Locally, Friends of the Inyo Director Paul McFarland spoke to his own concern with the decision. “I think that was kind of horrifying, the idea that here’s a species that millions and millions and millions of dollars have been spent on, one of the rarest birds in North America, and that the ESA is unable to protect that,” he said. “What does that leave for the rest of the [endangered] species?”

Pete Pumphrey, President of the Eastern Sierra Audubon Society, could not comment publicly on the issue; however, he said, “I know that [the BLM decision] is controversial. It’s the same problem that everyone faces: there are a lot of good reasons for renewable energy, but everything has a cost. You have to make a decision about whether or not you want to pay it, or can pay it.”

In the U.S., the estimated cost of wind turbines to avian species is 440,000 bird mortalities per year. The U.S. Fish and Wildlife Service (USFWS) released this number in 2009 and has not revised it since, and in 2012, researcher K. Shawn Smallwood estimated closer to 573,000 bird fatalities per year from wind turbines.

One of the challenges of addressing the problem of bird mortality at wind turbine sites is that no single regulatory body oversees bird mortality data collection. According to Garry George, “Very few wind projects in the U.S. are monitored. Most don’t have to be monitored; recording bird mortality is only something that’s started in the past few years.” Information gathered to project the total annual mortality rates “is really from a small percentage of projects that are monitored,” George said. Typically, he said, companies pick a subset of 20-30 turbines to analyze at each site. Surveyors conduct surveys within a 100-meter radius at 10-meter intervals around each turbine. The final analysis takes into account scavenger rates (how many bird bodies may have become food for coyotes, ravens, and other scavengers), as well as surveyor efficiency.

Still, collecting a total tally is challenging, considering companies don’t have to disclose their findings. The system for assessing bird mortality “is not very well standardized,” said former surveyor and 2013 Mono Basin Bird Chautauqua lecturer Zach Smith. “There’s definitely room for improvement.”

Nevertheless, Smith and George both put the total number of bird mortalities in perspective, citing loss of habitat as the largest impact to birds. The Smithsonian Biology Institute and USFWS also estimate that cats kill two billion birds per year, while a 2007 National Research Council study estimated an annual 976 million bird deaths from collisions with buildings, and 80 million deaths from cars. “We have to work on every level to reduce mortality and be nicer in nature and more bird friendly,” said George. If the wind industry continues to boom, and if wind energy companies continue to do things as they have done, “That’s not good,” George said.

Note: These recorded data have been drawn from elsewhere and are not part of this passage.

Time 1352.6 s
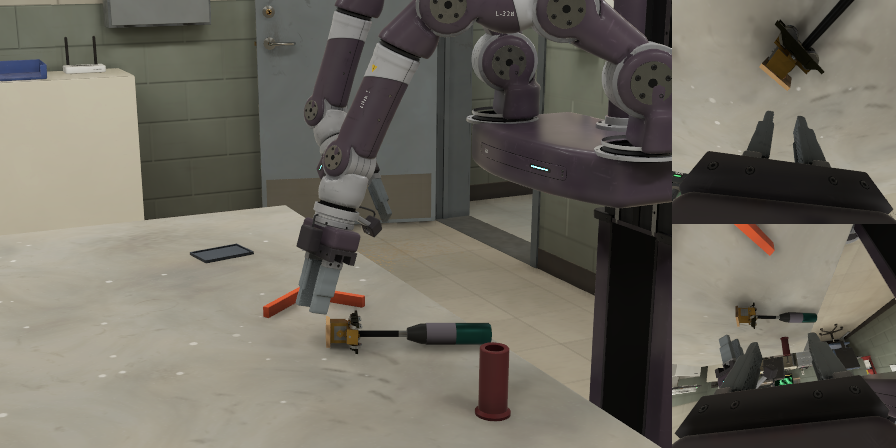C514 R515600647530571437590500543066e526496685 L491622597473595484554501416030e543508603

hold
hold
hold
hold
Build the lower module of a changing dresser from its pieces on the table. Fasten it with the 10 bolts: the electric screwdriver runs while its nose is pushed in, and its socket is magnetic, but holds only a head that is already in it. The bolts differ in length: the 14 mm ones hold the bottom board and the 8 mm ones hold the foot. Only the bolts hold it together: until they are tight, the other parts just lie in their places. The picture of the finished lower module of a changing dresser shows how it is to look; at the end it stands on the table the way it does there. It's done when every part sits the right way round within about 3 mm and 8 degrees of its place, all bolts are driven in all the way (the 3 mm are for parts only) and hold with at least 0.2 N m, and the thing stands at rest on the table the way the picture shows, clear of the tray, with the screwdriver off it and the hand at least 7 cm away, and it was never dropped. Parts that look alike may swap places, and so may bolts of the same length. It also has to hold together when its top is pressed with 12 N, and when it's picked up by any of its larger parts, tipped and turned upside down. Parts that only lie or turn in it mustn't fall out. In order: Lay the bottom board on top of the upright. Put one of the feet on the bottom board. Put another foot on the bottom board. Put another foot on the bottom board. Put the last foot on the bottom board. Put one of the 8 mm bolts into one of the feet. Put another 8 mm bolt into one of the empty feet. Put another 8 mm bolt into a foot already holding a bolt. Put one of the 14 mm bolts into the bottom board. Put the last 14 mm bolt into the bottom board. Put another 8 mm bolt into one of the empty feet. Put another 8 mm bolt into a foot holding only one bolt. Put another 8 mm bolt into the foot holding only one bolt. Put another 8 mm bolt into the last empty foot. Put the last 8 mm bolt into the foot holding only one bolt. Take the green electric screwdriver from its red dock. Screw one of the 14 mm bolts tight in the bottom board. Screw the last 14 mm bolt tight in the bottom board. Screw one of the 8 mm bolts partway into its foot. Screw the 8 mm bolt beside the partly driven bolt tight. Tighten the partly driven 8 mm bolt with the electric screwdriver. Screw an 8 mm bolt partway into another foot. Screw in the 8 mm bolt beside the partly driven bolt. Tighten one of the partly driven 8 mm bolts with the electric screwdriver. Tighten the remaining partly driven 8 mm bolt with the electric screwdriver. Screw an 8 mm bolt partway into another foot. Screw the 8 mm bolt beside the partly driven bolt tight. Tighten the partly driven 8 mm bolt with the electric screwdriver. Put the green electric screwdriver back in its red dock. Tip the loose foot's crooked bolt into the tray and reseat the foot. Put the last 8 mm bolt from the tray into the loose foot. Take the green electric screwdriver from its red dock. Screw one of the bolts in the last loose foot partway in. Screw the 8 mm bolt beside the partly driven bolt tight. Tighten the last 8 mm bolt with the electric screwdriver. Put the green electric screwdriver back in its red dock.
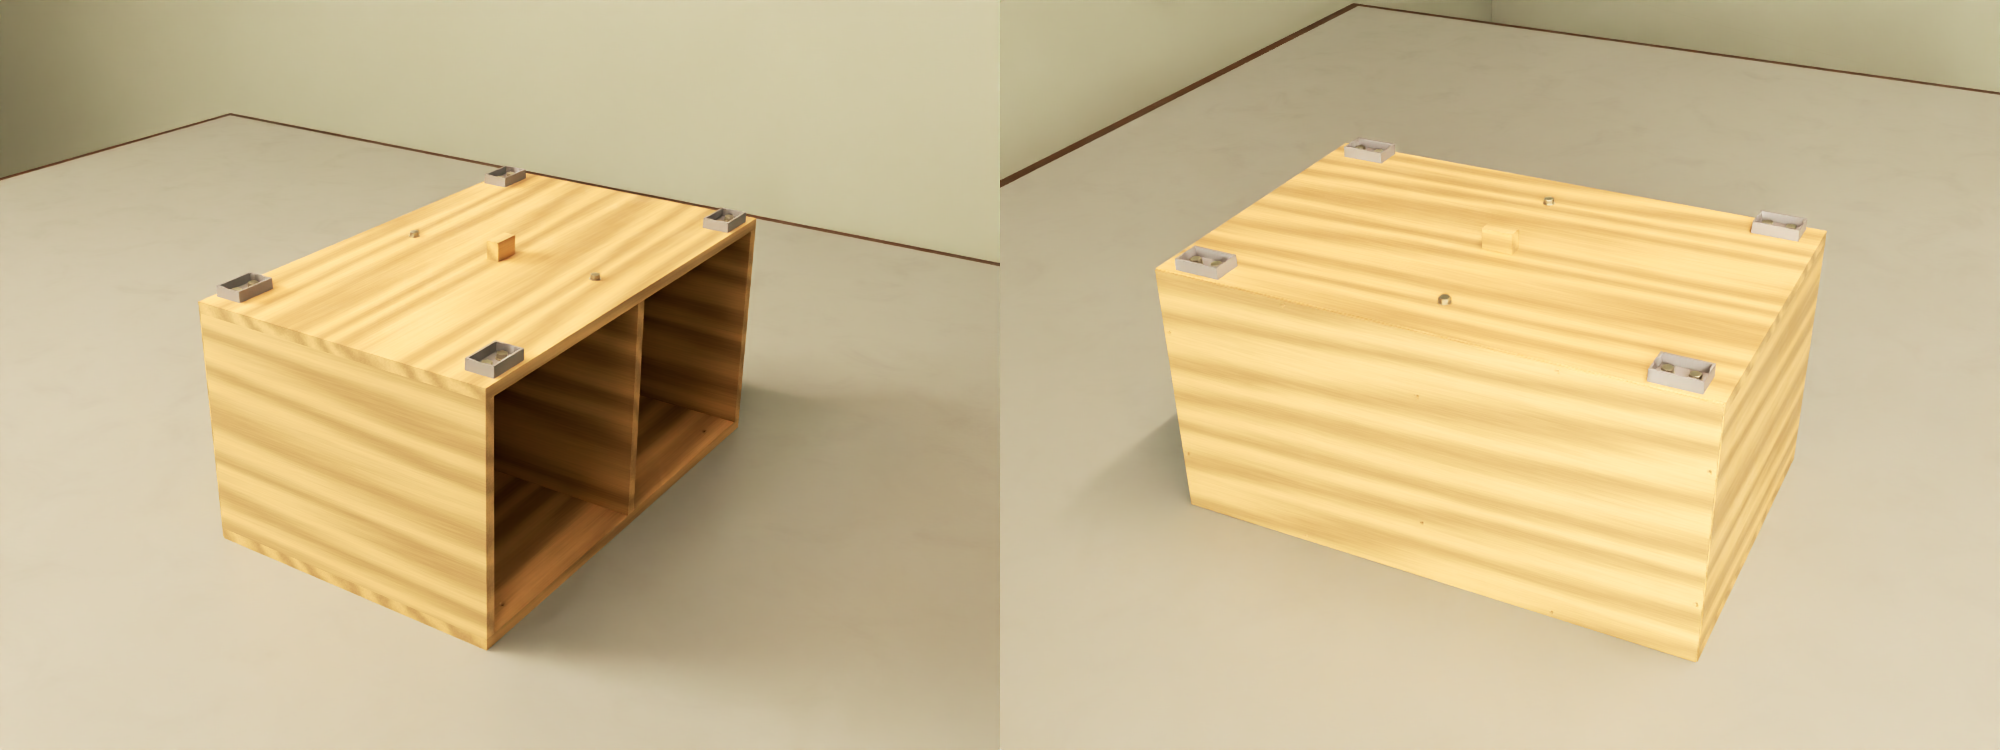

Until then, while controversial, the BLM decision may pave the way for a more responsible approach to wind turbine impacts to wildlife, allowing the BLM and USFWS greater regulatory control over the development of clean energy projects. “I think we actually did a really good job with the Alta East Project,” said George. Only time will tell if that “take” of a single endangered bird sets the precedent for greater “take” numbers for other endangered and threatened species as the U.S. government continues to push for the continued growth of the renewable energy industry.